The 2006 Incentive Plan and the right of participants to make purchases thereunder are intended to qualify as an "employee stock purchase plan" under Section 423 of the Internal Revenue Code of 1986, as amended (the "Code"). The 2006 Incentive Plan is not a qualified deferred compensation plan under Section 401(a) of the Internal Revenue Code and is not subject to the provisions of the Employee Retirement Income Security Act of 1974 ("ERISA").
The following table sets forth the number of options granted to the Company’s officers and directors under the 2006 Incentive Plan:
2006 Incentive Stock Option Plan
| | | Dollar Value (1) | | NUMBER OF |
| | | ($) | | OPTION SHARES (2) |
| | | | | |
Lyndon West, Chief Executive Officer and Director | | | 852,486 | | 1,485,584 |
Andrew Boetius, Chief Financial officer and Director | | | 852,486 | | 1,485,584 |
Daniel Murphy, Chairman | | | 638,750 | | 1,110,871 |
David Jenkins, Director | | | 173,291 | | 200,112 |
Michael Scrutton, Director | | | 115,063 | | 301,375 |
| | | | | |
Executive Group (3 persons) | | | 2,343,722 | | 4,082,039 |
Non-Executive Director Group (2 persons) | | | 288,354 | | 501,487 |
Non-Executive Officer Employee Group (none) | | | n/a | | n/a |
(1) | Based on the difference between the option exercise price of $0.35 and the closing sale price of $1.50 of our common stock as reported on the OTC Bulletin Board on March 31, 2006, the last trading day of our 2006 fiscal year. |
(2) | Number of option shares reported in table above includes both unvested options and options that may be exercised by the respective executive/director. |
* For more information, please see “Executive Compensation” section, on p. 18 below.
Purpose
The primary purpose of the 2006 Incentive Plan is to attract and retain the best available personnel for the Company in order to promote the success of the Company's business and to facilitate the ownership of the Company's stock by employees. In the event that the 2006 Incentive Plan is not adopted the Company may have considerable difficulty in attracting and retaining qualified personnel, officers, directors and consultants.
Administration
The 2006 Incentive Plan, when approved, will be administered by the Company's Board of Directors, as the Board of Directors may be composed from time to time. All questions of interpretation of the 2006 Incentive Plan are determined by the Board, and its decisions are final and binding upon all participants. Any determination by a majority of the members of the Board of Directors at any meeting, or by written consent in lieu of a meeting, shall be deemed to have been made by the whole Board of Directors.

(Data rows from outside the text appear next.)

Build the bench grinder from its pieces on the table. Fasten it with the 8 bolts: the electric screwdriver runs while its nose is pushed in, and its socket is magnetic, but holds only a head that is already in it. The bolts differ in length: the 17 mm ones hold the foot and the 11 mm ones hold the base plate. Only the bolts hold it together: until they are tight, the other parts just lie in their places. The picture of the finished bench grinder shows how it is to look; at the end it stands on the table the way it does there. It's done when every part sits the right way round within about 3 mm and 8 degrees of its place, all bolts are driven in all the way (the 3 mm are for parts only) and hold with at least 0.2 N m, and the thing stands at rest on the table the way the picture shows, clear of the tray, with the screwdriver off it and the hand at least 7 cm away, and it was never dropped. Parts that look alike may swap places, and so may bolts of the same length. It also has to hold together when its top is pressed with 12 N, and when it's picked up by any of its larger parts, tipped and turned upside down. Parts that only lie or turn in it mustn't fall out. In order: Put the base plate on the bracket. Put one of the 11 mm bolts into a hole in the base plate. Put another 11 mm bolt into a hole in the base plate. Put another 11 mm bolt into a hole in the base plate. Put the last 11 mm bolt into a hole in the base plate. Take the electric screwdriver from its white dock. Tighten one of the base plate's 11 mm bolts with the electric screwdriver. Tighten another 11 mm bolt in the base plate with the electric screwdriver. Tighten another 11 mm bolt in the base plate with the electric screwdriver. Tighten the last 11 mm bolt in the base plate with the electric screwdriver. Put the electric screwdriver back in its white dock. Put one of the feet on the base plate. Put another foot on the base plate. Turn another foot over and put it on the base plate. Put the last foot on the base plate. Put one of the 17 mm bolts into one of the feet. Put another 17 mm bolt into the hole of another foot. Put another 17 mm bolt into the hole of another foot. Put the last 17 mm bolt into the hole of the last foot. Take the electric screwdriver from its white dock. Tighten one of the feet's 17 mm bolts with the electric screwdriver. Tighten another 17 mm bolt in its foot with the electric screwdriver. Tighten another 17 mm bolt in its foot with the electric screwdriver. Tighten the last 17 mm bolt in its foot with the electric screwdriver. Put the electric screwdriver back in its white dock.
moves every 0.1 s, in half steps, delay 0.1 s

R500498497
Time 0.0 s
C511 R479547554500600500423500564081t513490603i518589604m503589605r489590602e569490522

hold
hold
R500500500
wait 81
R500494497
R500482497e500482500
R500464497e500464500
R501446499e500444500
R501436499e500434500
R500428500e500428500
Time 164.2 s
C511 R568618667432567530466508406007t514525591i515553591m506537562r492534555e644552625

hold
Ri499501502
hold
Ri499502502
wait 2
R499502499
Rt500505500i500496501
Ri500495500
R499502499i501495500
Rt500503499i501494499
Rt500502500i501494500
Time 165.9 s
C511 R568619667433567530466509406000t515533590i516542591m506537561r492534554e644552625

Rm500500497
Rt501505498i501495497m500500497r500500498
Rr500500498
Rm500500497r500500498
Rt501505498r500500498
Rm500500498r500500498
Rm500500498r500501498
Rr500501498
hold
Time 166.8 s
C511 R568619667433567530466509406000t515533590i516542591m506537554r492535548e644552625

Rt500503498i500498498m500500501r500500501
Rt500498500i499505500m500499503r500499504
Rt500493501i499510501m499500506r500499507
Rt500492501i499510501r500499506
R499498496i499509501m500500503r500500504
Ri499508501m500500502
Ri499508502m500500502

Notwithstanding the foregoing, the Board of Directors may at any time, or from time to time, appoint a committee (the "Committee") of at least two members of the Board of Directors, and delegate to the Committee the authority of the Board of Directors to administer the Plan. Upon such appointment and delegation, the Committee shall have all the powers, privileges and duties of the Board of Directors, and shall be substituted for the Board of Directors, in the administration of the Plan, subject to certain limitations.
Members of the Board of Directors who are eligible employees are permitted to participate in the 2006 Incentive Plan and may vote on any matter affecting the administration of the 2006 Incentive Plan or the grant of any option pursuant to it. In the event that any member of the Board of Directors is at any time not a "disinterested person" to the extent that such member is the recipient of a grant under the 2006 Incentive Plan, then such grant under the Plan shall not be administered by said member of the Board of Directors, and may only by administered by a Committee all the members of which are disinterested persons, as so defined or by the remaining members of the Board of Directors who are not recipients of the grant in question.
ELIGIBILITY
Under the 2006 Incentive Plan, options may be granted to key employees, officers, directors or consultants of the Company, as provided in the 2006 Incentive Plan.
Terms of Options
The term of each Option granted under the 2006 Incentive Plan shall be contained in a stock option agreement between the Optionee and the Company and such terms shall be determined by the Board of Directors consistent with the provisions of the 2006 Incentive Plan, including the following:
(a) PURCHASE PRICE. The purchase price of the Common Shares subject to each ISO shall not be less than the fair market value (as set forth in the 2006 Incentive Plan), or in the case of the grant of an ISO to a Principal Stockholder, not less that 110% of fair market value of such Common Shares at the time such Option is granted. The purchase price of the Common Shares subject to each Non-ISO shall be determined at the time such Option is granted, but in no case less than 85% of the fair market value of such Common Shares at the time such Option is granted.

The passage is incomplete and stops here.